The way McDermott builds her massive climaxes reminds me a little of Paul Lewis in his Harmonia Mundi recording of D850 (review). Neither pianist is afraid to push the piano strings hard. Lewis is a tad swifter in general, but McDermott’s less helter-skelter approach allows Schubert’s surprises to emerge with greater clarity, and give greater expression to his melodic lines, especially in that marvellous Andante con moto second movement. There is an individualistic approach at work here, but it is not so quirky as to distort or distract from the score. We get to hear new things, with Schubert’s stretching of the genre brought out just enough to make our modern ears prick up and pay attention, while at the same time we can allow the deeply satisfying nature of familiar music to massage our medullas.

Schubert’s final piano sonata D960 is always something special, and Ann-Marie McDermott’s recording is very good indeed. I made a few comparisons with Francesco Piemontesi’s recording on the Pentatone label as a relatively recent competitor (review), but while they have some comparable qualities I have to say the piano sound for this Bridge release is much more involving, with Piemontesi’s more distant perspective - relatively speaking - putting up a veil between us and the performer. We are truly spoilt with McDermott’s confident closeness. Her lyrical elegance and fearless touch with Schubert’s grimly sharp contrasts creates a special atmosphere - balanced somewhere between prosaic musicality and intangible magic but with a clear narrative line and no annoying mannerisms.

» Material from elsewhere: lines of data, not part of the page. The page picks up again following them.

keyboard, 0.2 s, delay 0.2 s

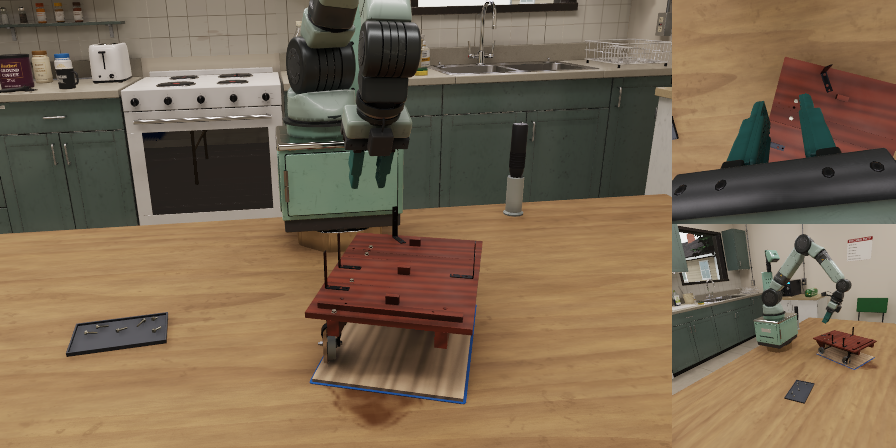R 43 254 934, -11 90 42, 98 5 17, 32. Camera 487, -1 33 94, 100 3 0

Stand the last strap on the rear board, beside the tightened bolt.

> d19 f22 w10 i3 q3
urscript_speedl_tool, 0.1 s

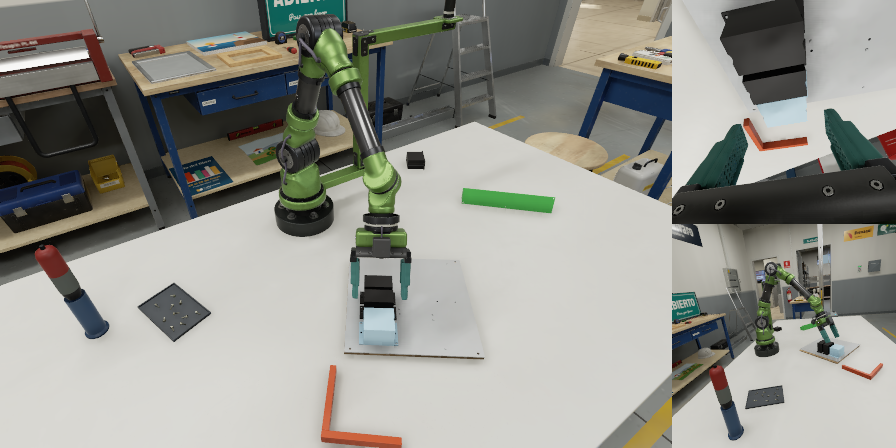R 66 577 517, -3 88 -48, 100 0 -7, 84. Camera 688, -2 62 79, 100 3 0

That first Molto moderato movement comes in at a conventional 20:59 as does Piemontesi’s at 20:13, with McDermott allowing her listening and response to that Troy Music Hall acoustic to give the music just a little extra space at the heart of the movement. McDermott is like Maria Joćo Pires (review) in the opening section of the Andante sostenuto second movement, giving those rising phrases a pointillist feel and avoiding use of the sustain pedal. This is less a place of timeless magic than one of poetic drama, shaping towards the stormy beauty of the middle section and framing it with an opening question mark, and a ‘what-we-have-learned’ seriousness by the end. The Scherzo is lively and vivacious, Schubert’s accents playing to the gallery in the big acoustic. McDermott gives a ‘hesitando’ feel to the central section which holds back the pace but is certainly interesting. Both of these sonatas have that strangely jolly feel with which to end, Schubert seemingly handing us a lollipop for getting through all of his most earnestly expressed feelings. McDermott doesn’t ham up the finale but digs in where the music takes us momentarily to darker places, reflecting back on the heft of the earlier parts of the sonata, and all the more shocking for their “rather droll” surroundings.

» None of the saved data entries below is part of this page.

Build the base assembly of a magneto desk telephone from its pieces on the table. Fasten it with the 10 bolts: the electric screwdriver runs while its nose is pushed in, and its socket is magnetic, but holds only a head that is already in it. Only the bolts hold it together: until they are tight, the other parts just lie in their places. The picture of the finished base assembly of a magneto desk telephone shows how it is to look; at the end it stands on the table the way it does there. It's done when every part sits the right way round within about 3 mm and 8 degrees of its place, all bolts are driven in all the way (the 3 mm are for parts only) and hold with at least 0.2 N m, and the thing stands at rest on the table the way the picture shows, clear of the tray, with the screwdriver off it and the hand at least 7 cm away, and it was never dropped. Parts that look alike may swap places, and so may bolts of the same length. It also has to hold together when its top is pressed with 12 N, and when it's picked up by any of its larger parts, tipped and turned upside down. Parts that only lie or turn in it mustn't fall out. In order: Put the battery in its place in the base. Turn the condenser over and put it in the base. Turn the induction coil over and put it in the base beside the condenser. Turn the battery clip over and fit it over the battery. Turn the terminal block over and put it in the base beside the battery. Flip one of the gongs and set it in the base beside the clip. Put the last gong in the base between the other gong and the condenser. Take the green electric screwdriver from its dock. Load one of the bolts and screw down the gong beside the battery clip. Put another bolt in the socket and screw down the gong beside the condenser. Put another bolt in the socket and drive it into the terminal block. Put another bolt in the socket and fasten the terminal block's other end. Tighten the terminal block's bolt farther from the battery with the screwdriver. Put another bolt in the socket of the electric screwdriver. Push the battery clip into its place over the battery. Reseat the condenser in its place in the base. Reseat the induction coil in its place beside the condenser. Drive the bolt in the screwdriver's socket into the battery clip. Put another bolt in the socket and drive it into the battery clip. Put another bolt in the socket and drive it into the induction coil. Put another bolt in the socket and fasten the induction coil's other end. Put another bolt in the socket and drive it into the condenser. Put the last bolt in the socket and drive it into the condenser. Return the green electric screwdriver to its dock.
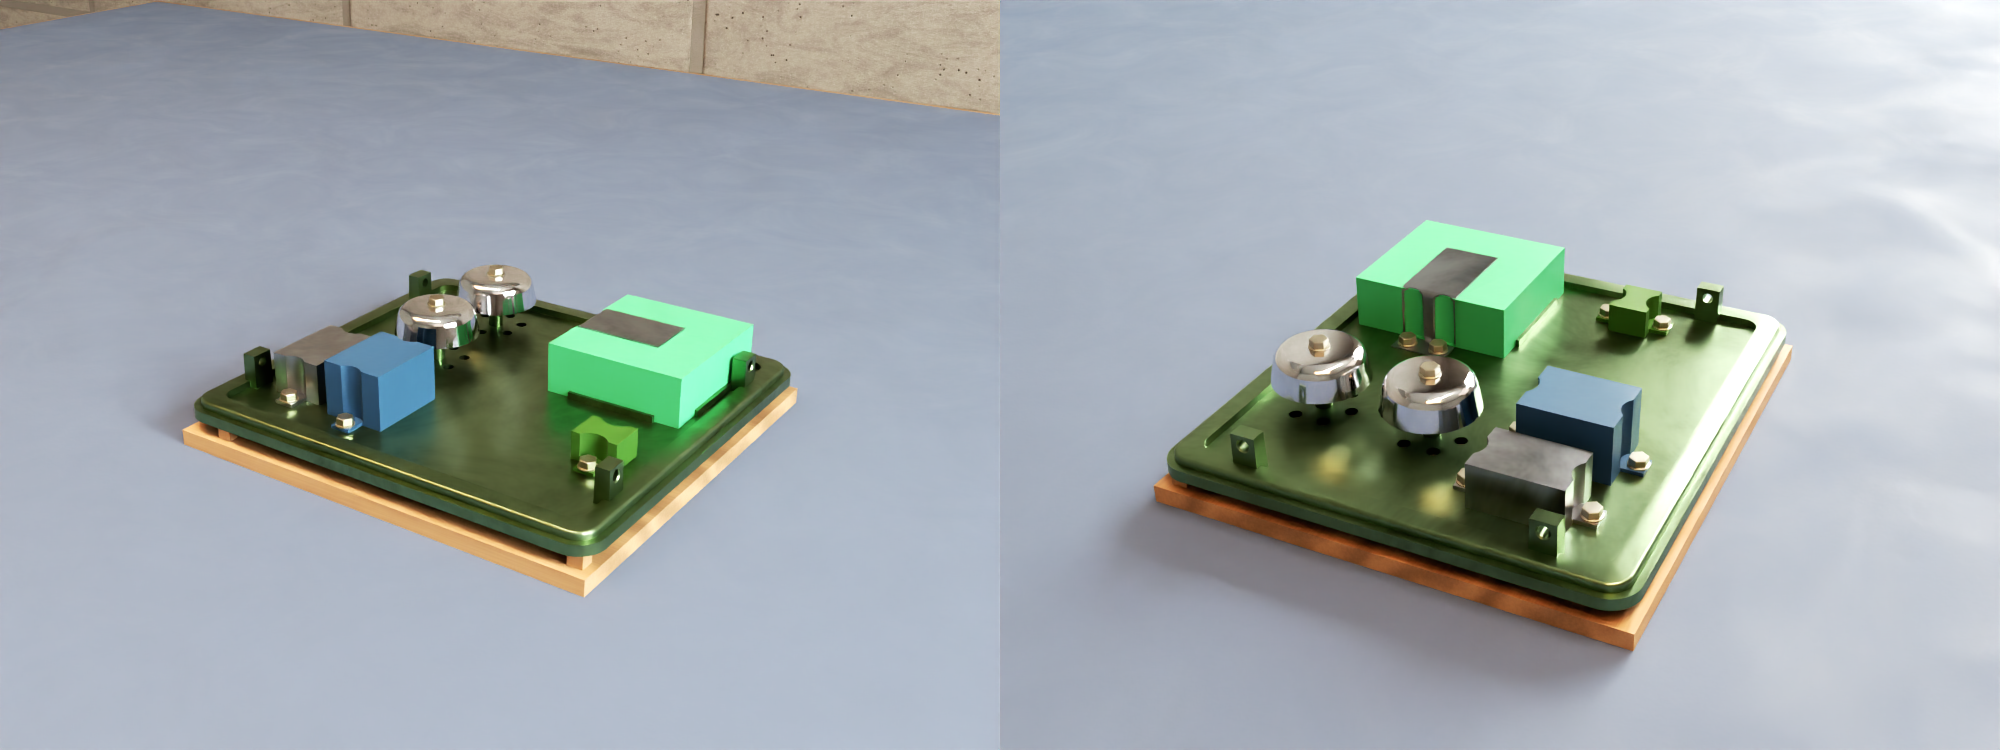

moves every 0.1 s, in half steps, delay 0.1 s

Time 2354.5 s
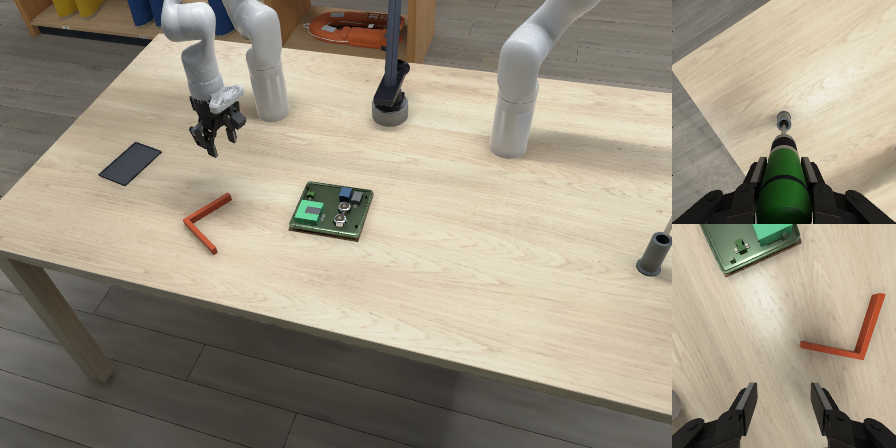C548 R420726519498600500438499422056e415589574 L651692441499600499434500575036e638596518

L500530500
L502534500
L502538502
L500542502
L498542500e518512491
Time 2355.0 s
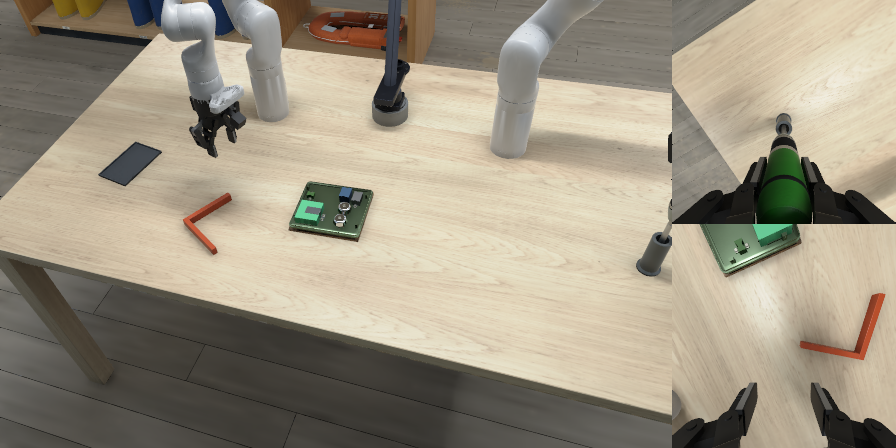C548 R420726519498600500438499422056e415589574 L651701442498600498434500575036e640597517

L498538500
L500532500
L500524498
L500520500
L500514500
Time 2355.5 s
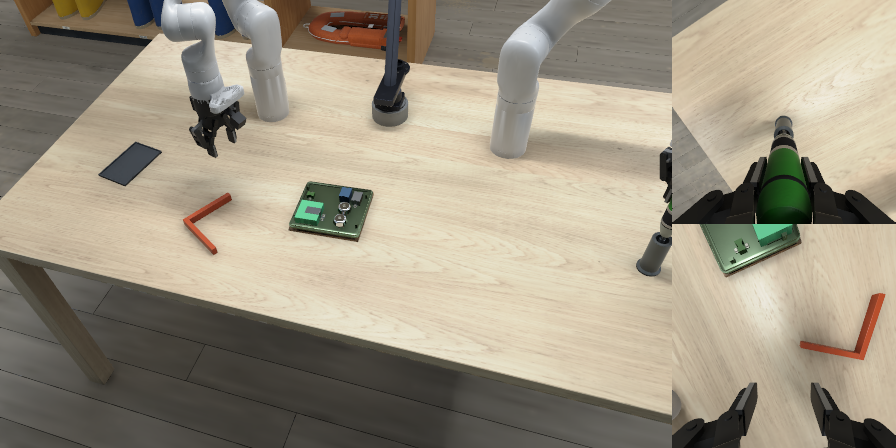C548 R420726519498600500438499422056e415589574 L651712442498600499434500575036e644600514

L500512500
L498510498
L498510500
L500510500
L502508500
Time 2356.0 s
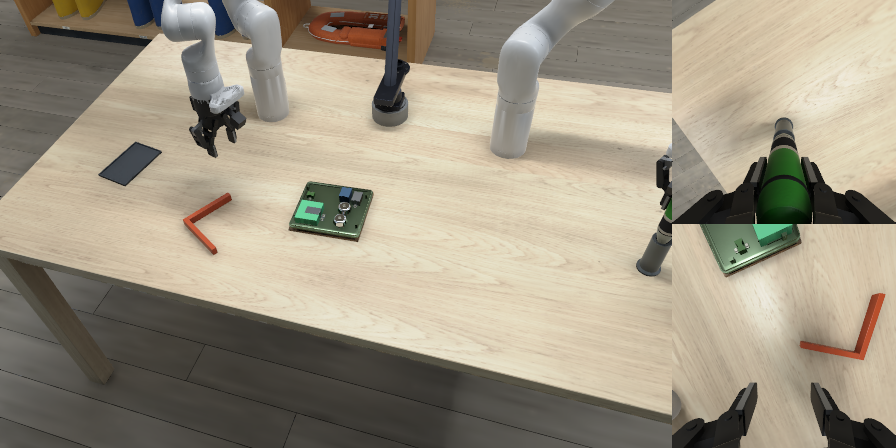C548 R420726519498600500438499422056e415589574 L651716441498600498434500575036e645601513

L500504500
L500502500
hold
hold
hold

There are many fine recordings of these works around but I would highly recommend Anne-Marie McDermott’s performances; not least for the demonstration sound quality of the recording, but especially for her ability to make us hear Schubert anew. Jaded critics and music collectors alike are always on the hunt for just this kind of release: well-produced, superbly performed with a unique and rewarding musical voice, and stimulatingly original in favourite repertoire.